In the next chapter I will cover how I implemented this knowledge to create my own hexagonal map.

2.2. Building the first Hexagonal map

I followed along with the tutorial featured on Catlikecoding, as figuring out how to create a hexagonal map on my own was out of scope for this project. Full credits for the excellent implementation of a hexagonal grid map with in-depth explanation by Jasper Flick. You can find his work here.

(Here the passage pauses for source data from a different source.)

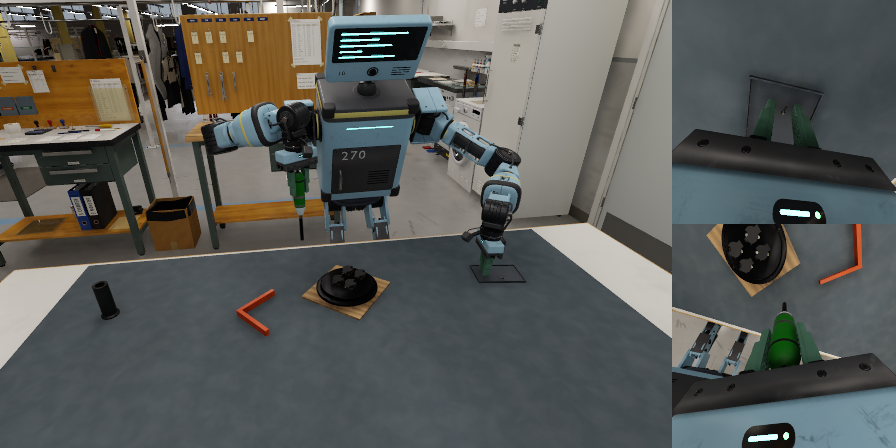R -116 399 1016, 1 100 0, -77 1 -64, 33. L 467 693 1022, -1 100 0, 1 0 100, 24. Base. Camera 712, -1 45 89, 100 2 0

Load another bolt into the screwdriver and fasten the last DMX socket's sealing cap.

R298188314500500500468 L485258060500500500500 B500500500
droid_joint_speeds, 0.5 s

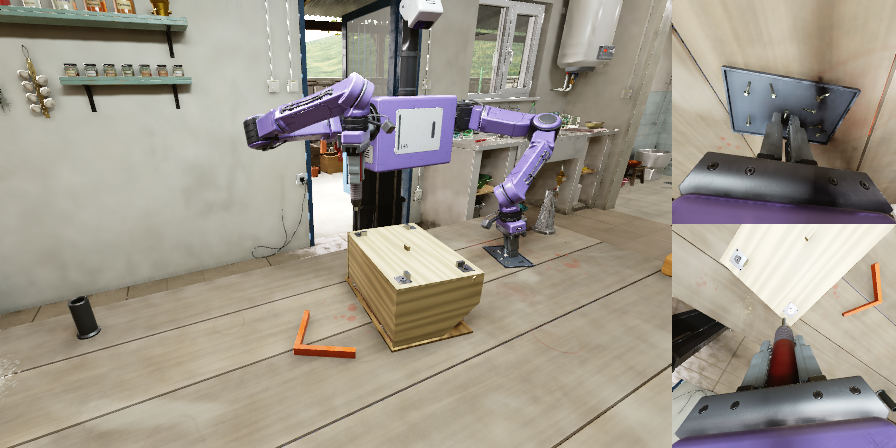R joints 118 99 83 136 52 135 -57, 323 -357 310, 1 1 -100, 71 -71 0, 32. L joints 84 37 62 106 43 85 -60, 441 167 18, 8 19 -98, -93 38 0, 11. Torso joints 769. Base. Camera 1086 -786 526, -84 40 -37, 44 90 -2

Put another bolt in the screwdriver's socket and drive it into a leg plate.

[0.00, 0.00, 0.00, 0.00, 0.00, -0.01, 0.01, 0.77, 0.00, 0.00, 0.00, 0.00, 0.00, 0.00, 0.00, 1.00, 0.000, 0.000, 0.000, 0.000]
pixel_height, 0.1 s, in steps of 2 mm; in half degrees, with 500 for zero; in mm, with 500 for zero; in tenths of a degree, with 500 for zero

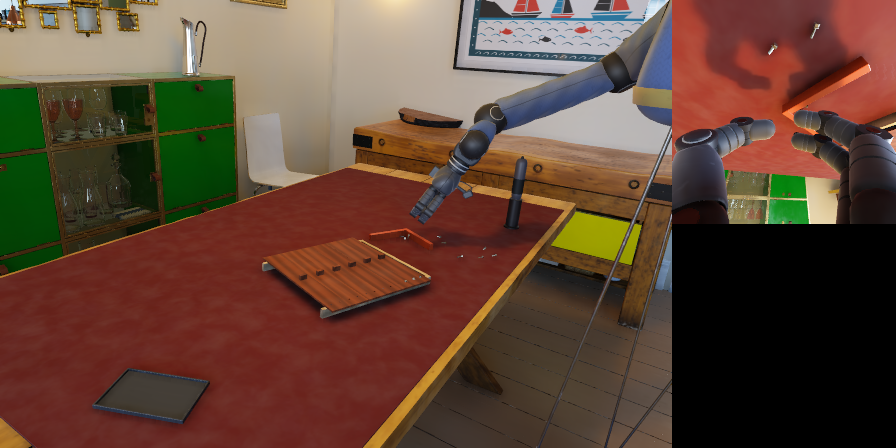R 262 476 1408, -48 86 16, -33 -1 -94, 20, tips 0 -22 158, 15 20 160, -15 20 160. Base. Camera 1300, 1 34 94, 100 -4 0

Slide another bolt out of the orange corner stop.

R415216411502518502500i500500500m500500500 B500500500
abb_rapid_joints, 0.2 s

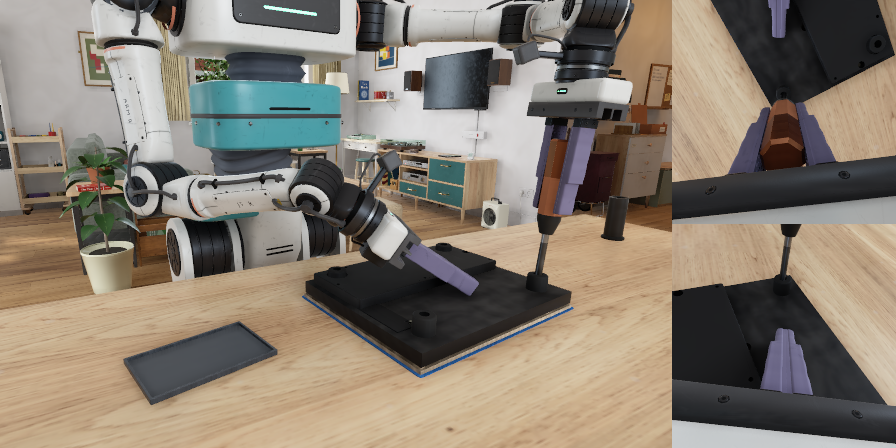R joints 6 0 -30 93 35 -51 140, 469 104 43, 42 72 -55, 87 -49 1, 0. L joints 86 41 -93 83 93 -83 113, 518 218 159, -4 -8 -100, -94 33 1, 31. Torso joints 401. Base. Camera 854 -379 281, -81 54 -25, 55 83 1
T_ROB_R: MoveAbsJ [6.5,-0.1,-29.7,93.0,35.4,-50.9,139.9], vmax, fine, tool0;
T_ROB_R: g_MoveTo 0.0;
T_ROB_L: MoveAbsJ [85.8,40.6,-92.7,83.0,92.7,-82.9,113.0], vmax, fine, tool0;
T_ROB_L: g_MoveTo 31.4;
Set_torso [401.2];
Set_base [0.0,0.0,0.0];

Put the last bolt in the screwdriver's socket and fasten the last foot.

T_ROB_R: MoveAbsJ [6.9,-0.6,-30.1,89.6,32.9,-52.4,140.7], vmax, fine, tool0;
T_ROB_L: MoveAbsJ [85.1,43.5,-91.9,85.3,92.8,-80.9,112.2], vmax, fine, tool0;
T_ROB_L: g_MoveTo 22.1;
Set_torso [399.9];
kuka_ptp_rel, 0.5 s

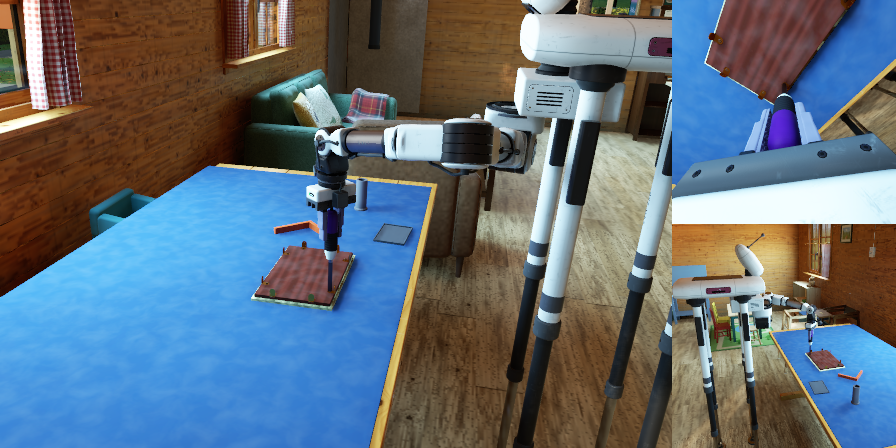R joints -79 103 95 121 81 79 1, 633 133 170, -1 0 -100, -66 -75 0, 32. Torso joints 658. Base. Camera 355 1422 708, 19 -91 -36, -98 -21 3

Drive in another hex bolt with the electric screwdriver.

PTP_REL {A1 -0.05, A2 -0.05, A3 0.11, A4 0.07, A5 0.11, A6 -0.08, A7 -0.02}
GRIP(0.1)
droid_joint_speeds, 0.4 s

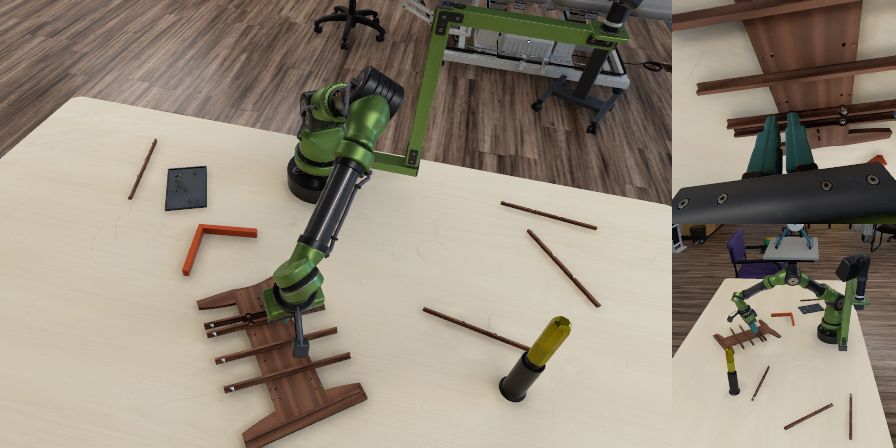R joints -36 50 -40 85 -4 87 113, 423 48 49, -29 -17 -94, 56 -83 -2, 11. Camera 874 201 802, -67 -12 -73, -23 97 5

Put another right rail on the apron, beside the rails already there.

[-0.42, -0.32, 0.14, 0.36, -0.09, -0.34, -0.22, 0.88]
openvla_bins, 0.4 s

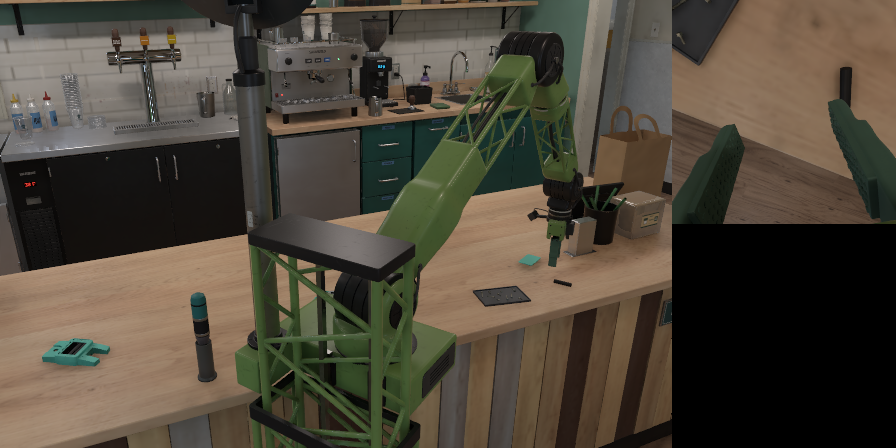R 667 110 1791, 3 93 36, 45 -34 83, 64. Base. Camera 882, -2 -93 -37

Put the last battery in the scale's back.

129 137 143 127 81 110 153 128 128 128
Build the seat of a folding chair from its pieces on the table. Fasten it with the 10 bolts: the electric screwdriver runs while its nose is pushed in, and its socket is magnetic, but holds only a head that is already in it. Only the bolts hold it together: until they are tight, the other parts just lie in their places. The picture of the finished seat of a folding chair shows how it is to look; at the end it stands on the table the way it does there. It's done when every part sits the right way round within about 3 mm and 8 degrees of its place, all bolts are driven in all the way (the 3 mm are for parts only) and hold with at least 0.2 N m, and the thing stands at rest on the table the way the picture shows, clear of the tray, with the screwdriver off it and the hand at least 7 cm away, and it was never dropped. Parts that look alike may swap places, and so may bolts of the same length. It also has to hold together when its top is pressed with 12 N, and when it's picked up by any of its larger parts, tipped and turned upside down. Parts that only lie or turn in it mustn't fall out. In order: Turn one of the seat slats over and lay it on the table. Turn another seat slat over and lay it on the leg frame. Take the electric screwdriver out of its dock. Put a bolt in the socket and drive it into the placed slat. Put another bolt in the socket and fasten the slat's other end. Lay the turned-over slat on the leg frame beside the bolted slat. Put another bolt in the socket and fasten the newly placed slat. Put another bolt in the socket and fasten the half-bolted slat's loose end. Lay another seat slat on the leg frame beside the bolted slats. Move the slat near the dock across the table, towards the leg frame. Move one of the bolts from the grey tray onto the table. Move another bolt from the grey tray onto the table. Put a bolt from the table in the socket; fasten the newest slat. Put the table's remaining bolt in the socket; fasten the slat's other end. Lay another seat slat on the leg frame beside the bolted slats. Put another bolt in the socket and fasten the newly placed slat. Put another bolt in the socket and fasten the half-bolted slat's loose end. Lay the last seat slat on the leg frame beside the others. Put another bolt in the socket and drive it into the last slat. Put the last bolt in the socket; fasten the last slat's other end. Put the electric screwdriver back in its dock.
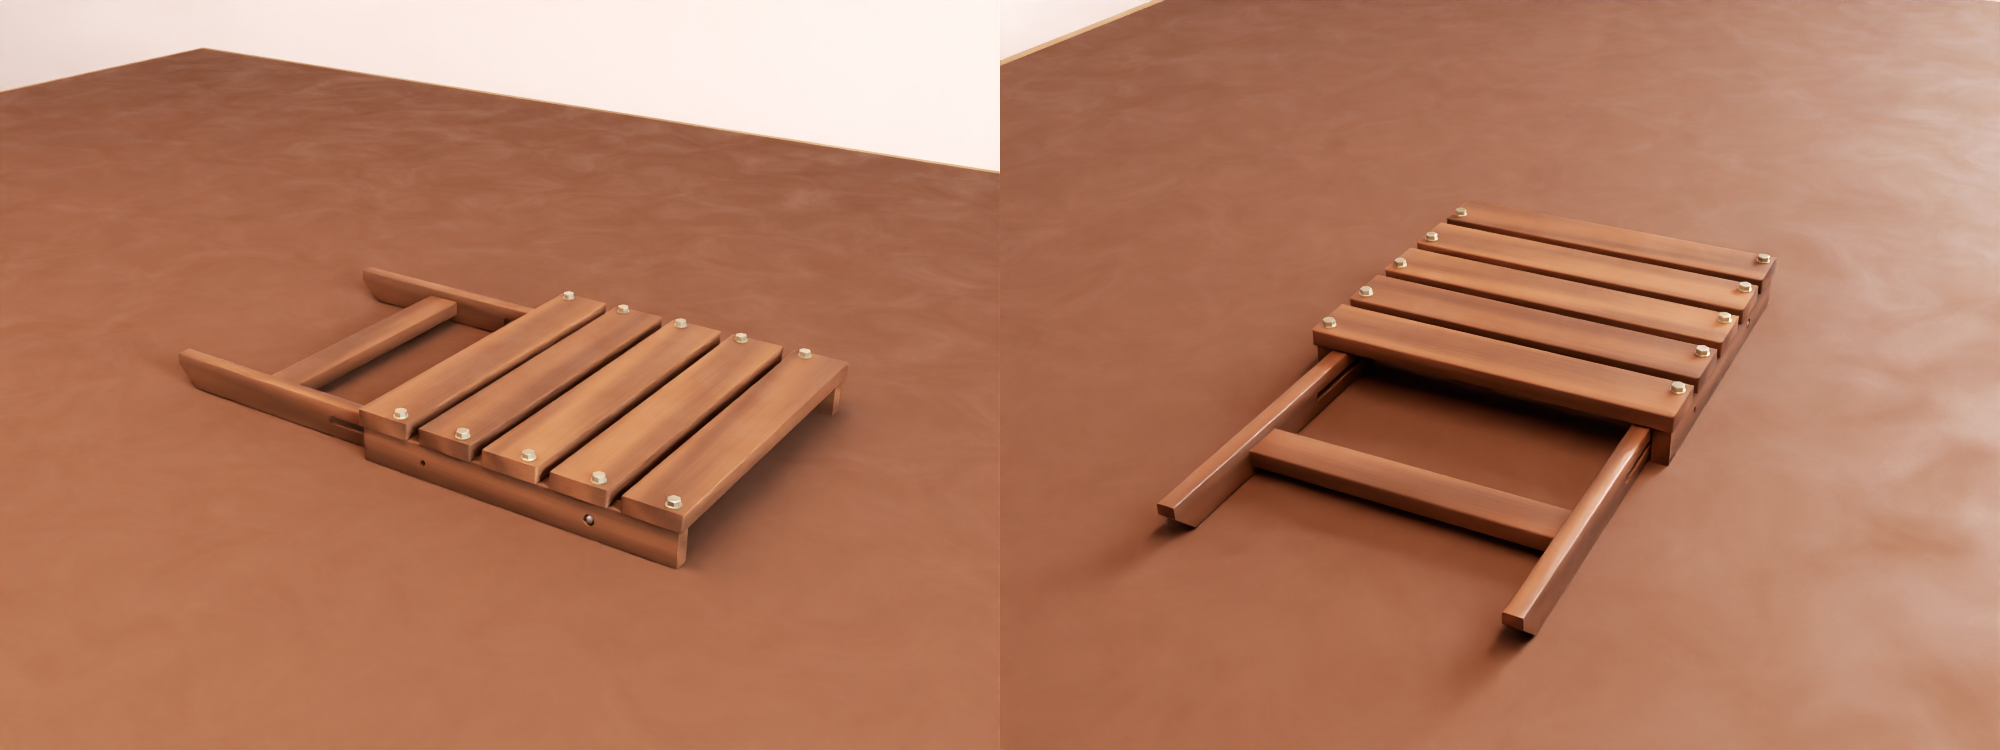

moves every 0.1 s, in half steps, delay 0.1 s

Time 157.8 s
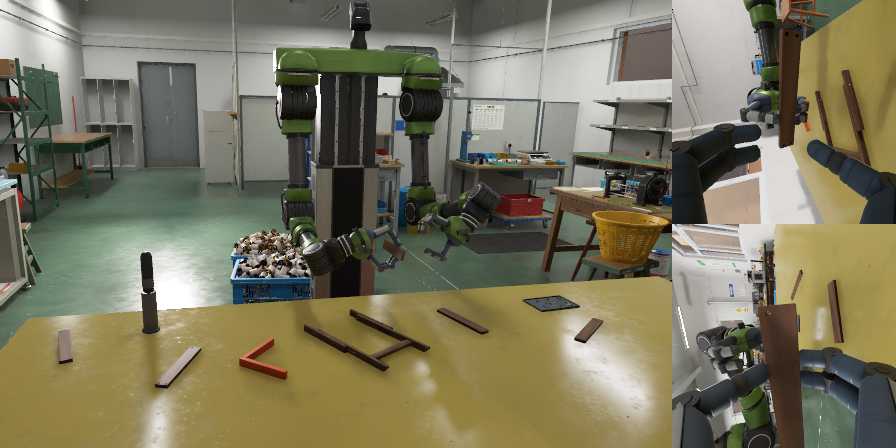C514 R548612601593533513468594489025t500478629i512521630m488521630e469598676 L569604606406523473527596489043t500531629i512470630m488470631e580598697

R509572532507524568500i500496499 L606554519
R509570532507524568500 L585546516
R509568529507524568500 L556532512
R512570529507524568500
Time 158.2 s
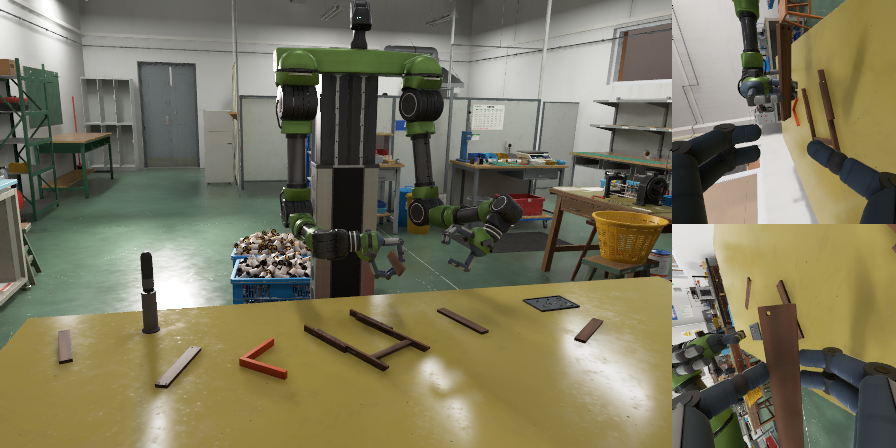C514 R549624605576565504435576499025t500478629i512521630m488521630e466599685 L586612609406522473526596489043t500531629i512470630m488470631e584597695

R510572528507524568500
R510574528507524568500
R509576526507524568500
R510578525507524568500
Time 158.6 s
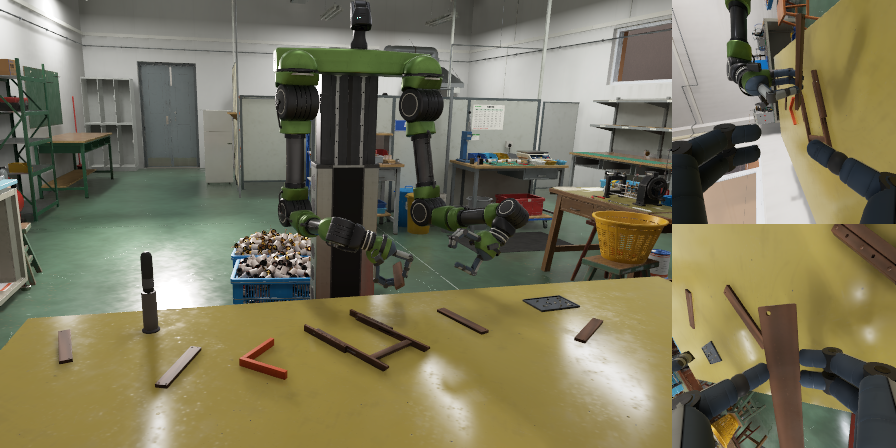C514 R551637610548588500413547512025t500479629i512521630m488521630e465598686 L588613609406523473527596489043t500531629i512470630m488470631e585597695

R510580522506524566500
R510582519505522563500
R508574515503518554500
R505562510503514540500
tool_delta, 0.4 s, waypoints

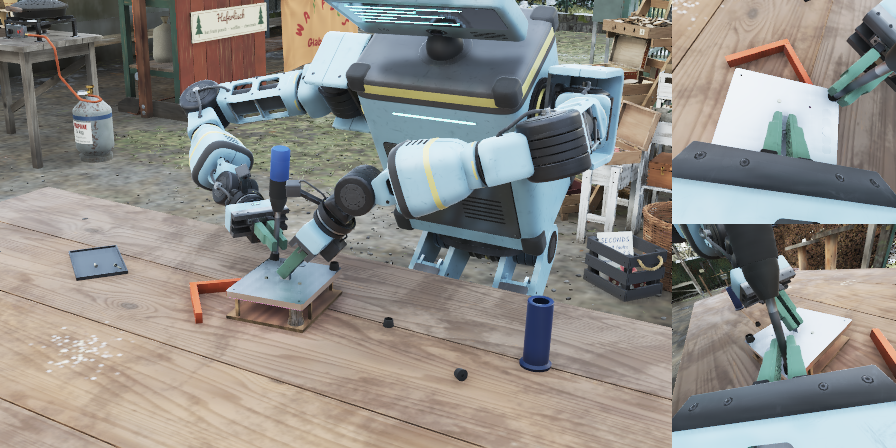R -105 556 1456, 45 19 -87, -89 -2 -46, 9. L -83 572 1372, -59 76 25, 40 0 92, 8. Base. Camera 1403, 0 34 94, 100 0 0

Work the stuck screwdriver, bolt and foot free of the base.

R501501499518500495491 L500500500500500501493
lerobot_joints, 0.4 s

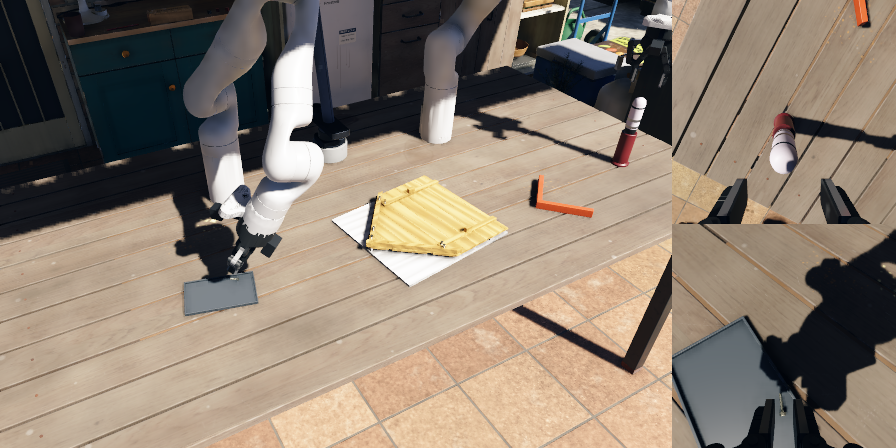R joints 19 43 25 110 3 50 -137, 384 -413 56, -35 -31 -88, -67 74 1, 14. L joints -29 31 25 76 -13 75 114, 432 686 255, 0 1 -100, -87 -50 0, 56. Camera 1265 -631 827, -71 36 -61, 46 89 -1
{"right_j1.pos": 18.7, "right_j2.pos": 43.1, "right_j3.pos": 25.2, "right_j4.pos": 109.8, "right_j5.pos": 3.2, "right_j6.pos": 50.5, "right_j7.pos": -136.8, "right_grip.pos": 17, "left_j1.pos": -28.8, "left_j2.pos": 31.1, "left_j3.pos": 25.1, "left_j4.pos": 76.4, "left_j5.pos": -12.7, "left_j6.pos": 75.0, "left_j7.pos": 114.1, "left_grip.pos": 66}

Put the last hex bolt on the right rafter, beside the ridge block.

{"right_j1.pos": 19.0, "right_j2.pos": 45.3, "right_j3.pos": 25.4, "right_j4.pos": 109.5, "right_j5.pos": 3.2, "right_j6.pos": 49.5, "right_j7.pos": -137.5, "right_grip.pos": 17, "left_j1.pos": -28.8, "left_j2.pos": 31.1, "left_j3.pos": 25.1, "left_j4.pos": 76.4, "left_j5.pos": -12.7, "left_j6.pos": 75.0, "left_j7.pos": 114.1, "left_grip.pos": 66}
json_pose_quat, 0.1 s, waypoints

First we need to create a grid of hexagons. Because hexagons are shaped differently than squares, we also need to account for a different grid structure. Create a grid of squares, separate them from each other to leave some space in between. Now remember that hexagons cannot be positioned directly above one another. To account for this, we first need to offset each row along the X axis. This will create a Rhombus formation. Next, undo a part of the offset. All cells need to move back one additional step on every second row. Now that we have setup the hexagonal grid structure, let’s fill the grid with hexagons. We do this by rendering 6 triangles in a circular fashion to create a hexagon. Make the shape a bit bigger than the squares to fill the empty spaces in between. Now we have a working hexagonal grid! As mentioned in the previous chapter, I will be working with cube coordinates to take advantage of Unity’s Vector3 variable.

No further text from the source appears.